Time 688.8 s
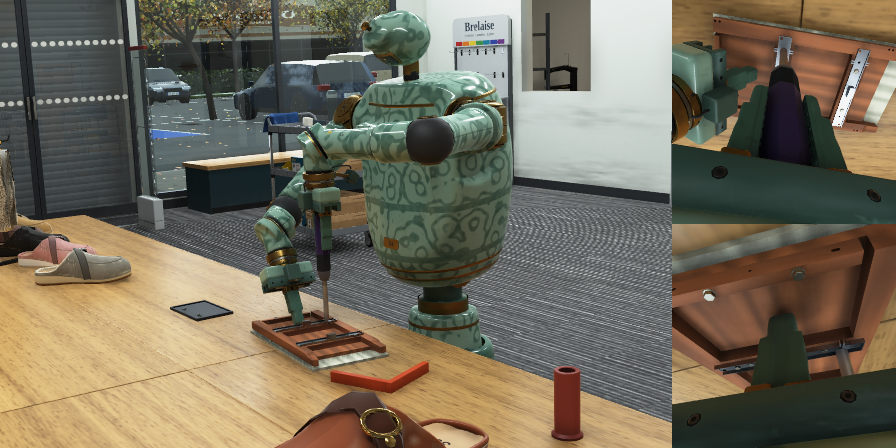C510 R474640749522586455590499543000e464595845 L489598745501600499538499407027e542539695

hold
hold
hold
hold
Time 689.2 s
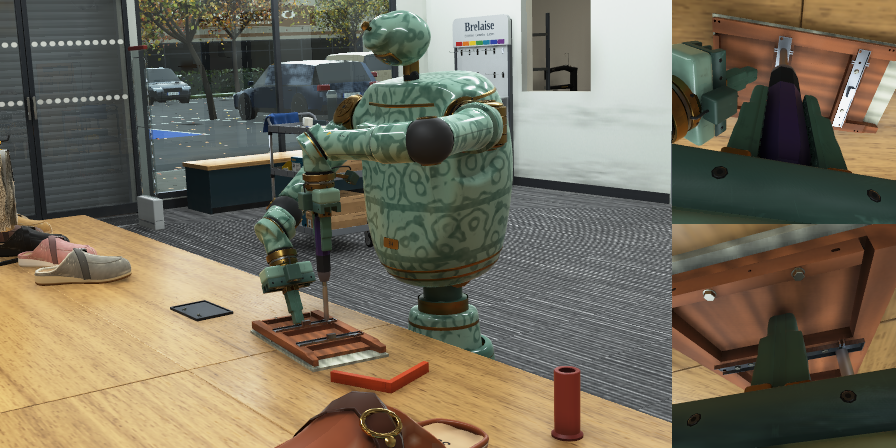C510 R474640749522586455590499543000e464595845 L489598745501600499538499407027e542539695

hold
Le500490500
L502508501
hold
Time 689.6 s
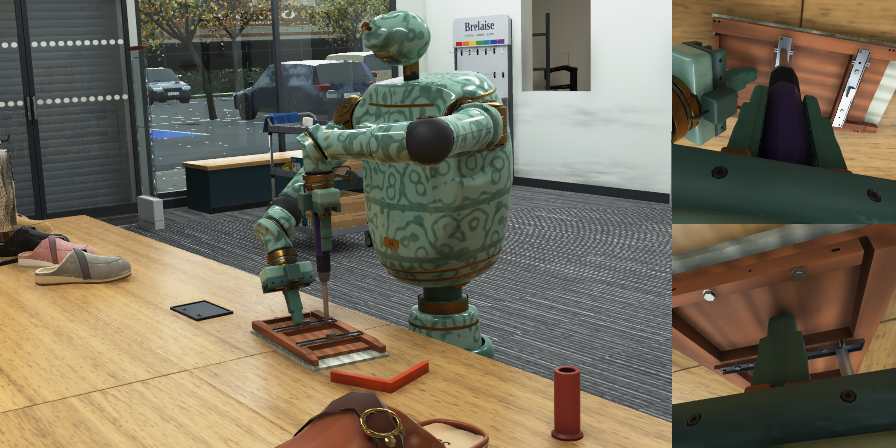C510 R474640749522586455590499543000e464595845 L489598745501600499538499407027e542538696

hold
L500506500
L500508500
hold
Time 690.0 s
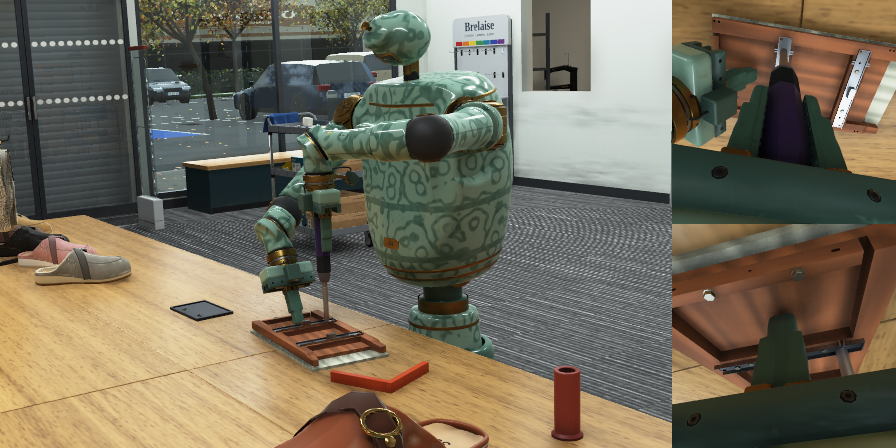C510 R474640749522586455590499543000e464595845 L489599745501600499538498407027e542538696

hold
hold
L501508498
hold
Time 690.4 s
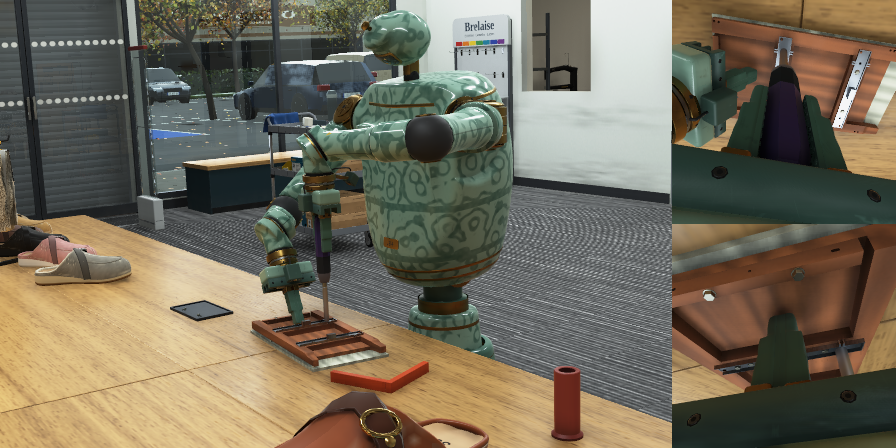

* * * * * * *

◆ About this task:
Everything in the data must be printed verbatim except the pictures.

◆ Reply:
Time 688.8 s
C510 R474640749522586455590499543000e464595845 L489598745501600499538499407027e542539695

hold
hold
hold
hold
Time 689.2 s
C510 R474640749522586455590499543000e464595845 L489598745501600499538499407027e542539695

hold
Le500490500
L502508501
hold
Time 689.6 s
C510 R474640749522586455590499543000e464595845 L489598745501600499538499407027e542538696

hold
L500506500
L500508500
hold
Time 690.0 s
C510 R474640749522586455590499543000e464595845 L489599745501600499538498407027e542538696

hold
hold
L501508498
hold
Time 690.4 s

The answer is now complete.